Can I run DeepSeek on CPU only?

Yes, but it will be very slow. GPU acceleration is highly recommended for production use.

How do I fine-tune DeepSeek models?

from transformers import Trainer, TrainingArguments

training_args = TrainingArguments(
    output_dir="./deepseek-finetuned",
    num_train_epochs=3,
    per_device_train_batch_size=1,
    gradient_accumulation_steps=8,
    learning_rate=5e-5,
    warmup_steps=100,
    logging_steps=10,
)

trainer = Trainer(
    model=model,
    args=training_args,
    train_dataset=train_dataset,
    tokenizer=tokenizer,
)

trainer.train()

Is DeepSeek compatible with OpenAI API?

Yes, DeepSeek can be deployed with OpenAI-compatible endpoints, making it easy to integrate with existing applications.
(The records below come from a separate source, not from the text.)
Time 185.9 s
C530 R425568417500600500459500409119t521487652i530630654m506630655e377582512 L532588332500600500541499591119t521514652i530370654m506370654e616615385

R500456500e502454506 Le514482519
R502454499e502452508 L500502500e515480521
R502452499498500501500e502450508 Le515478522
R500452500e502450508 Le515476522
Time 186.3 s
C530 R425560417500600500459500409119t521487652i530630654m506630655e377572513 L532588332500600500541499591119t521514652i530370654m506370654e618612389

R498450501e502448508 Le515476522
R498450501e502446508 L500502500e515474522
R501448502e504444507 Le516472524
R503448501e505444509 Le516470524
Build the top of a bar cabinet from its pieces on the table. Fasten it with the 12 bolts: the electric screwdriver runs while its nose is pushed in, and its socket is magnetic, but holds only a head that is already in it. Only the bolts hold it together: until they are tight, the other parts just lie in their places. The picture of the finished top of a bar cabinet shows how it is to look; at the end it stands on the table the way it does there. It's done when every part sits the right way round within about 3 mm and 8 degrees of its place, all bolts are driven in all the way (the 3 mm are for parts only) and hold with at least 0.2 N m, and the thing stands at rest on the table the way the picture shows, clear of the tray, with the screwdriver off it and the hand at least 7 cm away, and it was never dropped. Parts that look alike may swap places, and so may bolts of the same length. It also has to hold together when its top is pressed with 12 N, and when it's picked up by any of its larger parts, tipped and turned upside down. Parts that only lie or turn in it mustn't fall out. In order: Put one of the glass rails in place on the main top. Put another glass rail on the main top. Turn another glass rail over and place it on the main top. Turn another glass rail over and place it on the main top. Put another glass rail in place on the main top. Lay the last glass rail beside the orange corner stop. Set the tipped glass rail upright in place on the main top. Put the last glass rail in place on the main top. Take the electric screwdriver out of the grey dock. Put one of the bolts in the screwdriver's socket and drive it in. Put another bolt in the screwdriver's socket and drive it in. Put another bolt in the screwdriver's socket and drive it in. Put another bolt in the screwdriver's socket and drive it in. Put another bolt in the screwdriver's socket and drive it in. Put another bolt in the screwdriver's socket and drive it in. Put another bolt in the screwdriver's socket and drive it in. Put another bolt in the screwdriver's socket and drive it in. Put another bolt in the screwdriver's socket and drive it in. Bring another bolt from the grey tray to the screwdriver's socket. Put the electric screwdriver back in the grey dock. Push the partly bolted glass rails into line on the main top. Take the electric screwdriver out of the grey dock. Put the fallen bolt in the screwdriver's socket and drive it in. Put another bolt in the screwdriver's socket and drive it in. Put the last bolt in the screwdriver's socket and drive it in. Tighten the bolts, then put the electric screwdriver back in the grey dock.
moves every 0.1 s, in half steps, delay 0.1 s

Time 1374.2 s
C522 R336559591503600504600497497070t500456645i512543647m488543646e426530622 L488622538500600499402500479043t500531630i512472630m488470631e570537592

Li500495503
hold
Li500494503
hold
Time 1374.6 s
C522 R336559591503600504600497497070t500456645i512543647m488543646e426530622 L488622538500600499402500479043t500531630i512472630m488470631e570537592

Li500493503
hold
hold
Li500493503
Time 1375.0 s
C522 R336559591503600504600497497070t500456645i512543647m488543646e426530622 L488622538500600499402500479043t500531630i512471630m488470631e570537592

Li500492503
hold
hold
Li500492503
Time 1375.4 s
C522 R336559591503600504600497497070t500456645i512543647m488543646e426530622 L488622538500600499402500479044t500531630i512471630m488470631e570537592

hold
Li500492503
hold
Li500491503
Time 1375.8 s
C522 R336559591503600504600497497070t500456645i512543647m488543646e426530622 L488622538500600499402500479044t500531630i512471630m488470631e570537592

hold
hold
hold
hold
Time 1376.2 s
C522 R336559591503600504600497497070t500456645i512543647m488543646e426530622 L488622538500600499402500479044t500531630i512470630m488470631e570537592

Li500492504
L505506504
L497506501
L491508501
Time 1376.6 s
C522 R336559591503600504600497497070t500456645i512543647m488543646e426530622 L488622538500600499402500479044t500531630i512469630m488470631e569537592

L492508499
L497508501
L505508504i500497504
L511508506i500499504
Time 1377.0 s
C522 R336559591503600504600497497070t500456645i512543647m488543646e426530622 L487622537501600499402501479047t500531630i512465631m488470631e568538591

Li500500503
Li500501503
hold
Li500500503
How do I scale DeepSeek horizontally?

Use a load balancer to distribute requests across multiple DeepSeek instances:

upstream deepseek_backend {
    server 127.0.0.1:8000;
    server 127.0.0.1:8001;
    server 127.0.0.1:8002;
}

server {
    listen 80;
    location / {
        proxy_pass http://deepseek_backend;
    }
}

Can I use DeepSeek for commercial purposes?

Check the specific model license. Many DeepSeek models have permissive licenses allowing commercial use.